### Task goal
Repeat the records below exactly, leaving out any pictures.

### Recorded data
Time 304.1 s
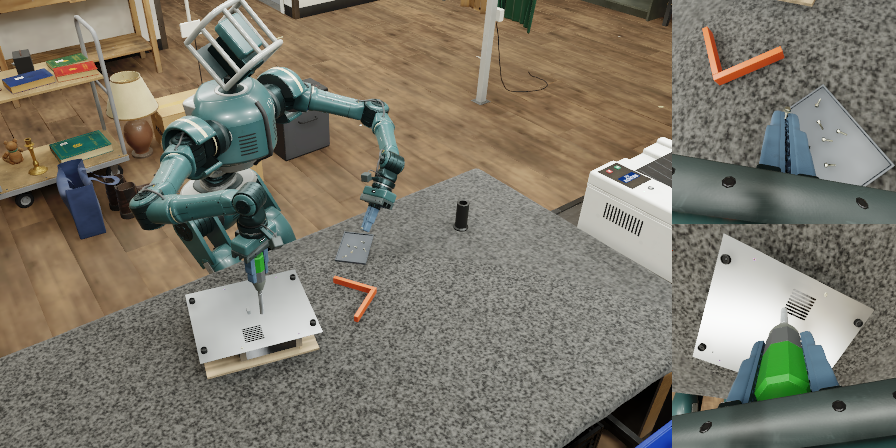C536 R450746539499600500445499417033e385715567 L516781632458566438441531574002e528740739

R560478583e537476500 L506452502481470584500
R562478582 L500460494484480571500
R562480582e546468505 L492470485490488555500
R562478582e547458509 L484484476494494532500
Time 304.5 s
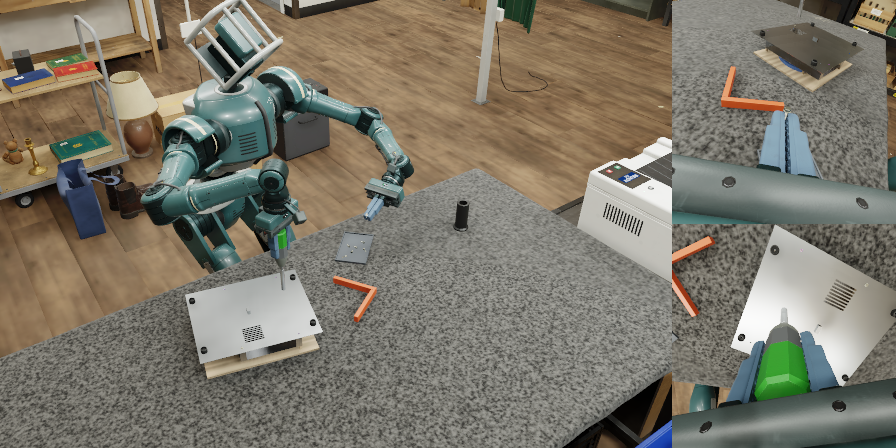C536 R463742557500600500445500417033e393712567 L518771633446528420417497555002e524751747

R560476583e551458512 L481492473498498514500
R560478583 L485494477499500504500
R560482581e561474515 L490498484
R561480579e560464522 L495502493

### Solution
Time 304.1 s
C536 R450746539499600500445499417033e385715567 L516781632458566438441531574002e528740739

R560478583e537476500 L506452502481470584500
R562478582 L500460494484480571500
R562480582e546468505 L492470485490488555500
R562478582e547458509 L484484476494494532500
Time 304.5 s
C536 R463742557500600500445500417033e393712567 L518771633446528420417497555002e524751747

R560476583e551458512 L481492473498498514500
R560478583 L485494477499500504500
R560482581e561474515 L490498484
R561480579e560464522 L495502493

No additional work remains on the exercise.